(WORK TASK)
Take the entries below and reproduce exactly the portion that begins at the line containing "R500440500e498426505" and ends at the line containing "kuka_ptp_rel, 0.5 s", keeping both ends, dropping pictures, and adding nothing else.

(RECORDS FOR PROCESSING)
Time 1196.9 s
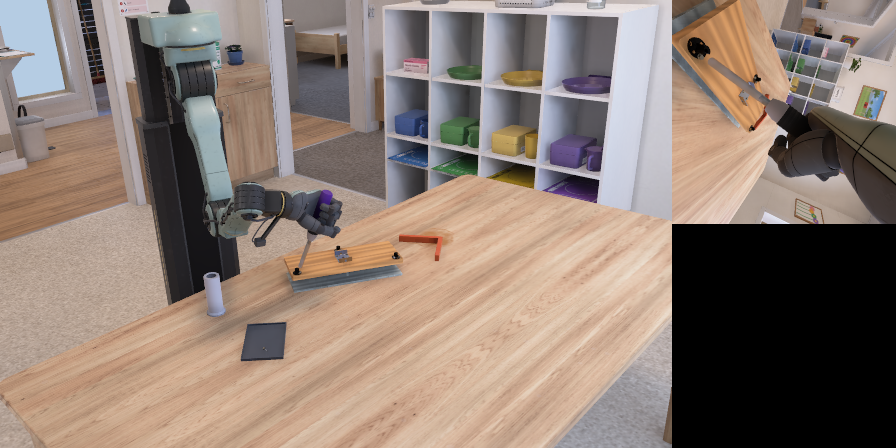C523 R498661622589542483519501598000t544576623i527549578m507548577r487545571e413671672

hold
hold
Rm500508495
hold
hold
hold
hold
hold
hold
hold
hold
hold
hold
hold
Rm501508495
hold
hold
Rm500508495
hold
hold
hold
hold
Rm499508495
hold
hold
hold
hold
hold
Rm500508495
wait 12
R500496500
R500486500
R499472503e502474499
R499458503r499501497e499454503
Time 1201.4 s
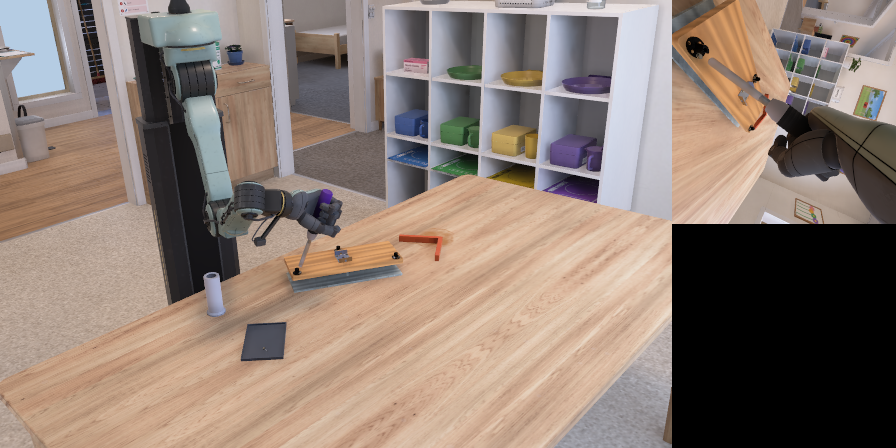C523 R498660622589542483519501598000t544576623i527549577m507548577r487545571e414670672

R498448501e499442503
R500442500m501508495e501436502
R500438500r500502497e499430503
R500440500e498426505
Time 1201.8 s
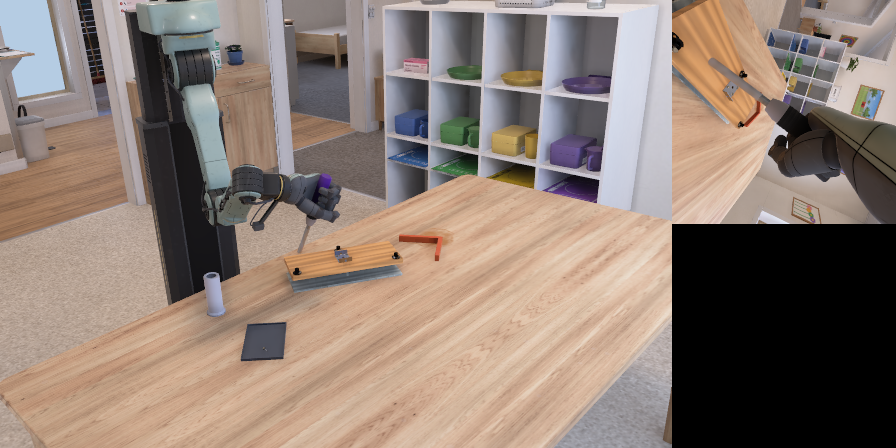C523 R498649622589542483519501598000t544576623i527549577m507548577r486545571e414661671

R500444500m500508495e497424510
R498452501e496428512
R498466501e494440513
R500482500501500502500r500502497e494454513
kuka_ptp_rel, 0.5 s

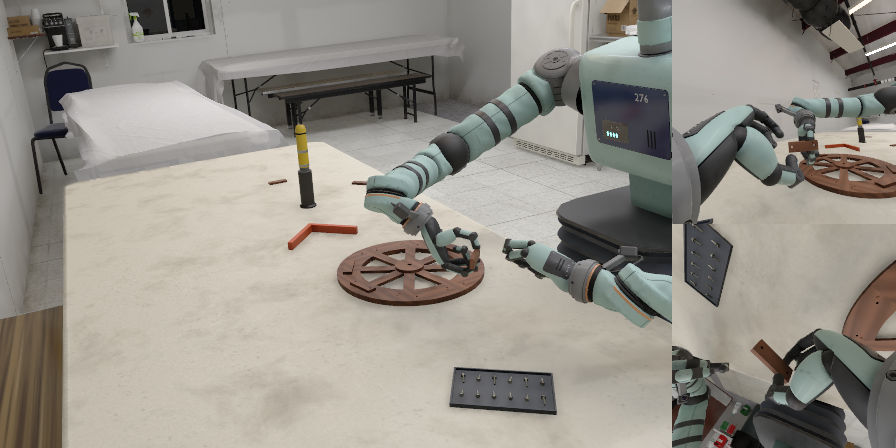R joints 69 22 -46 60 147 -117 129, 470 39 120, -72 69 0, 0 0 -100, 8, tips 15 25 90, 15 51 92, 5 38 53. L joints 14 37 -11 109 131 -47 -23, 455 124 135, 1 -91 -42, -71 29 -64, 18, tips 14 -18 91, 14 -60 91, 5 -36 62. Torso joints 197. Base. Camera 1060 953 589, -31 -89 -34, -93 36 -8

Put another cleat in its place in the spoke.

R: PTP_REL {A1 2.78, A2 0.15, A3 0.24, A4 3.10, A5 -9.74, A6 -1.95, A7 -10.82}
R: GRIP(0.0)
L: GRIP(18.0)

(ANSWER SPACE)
R500440500e498426505
Time 1201.8 s
C523 R498649622589542483519501598000t544576623i527549577m507548577r486545571e414661671

R500444500m500508495e497424510
R498452501e496428512
R498466501e494440513
R500482500501500502500r500502497e494454513
kuka_ptp_rel, 0.5 s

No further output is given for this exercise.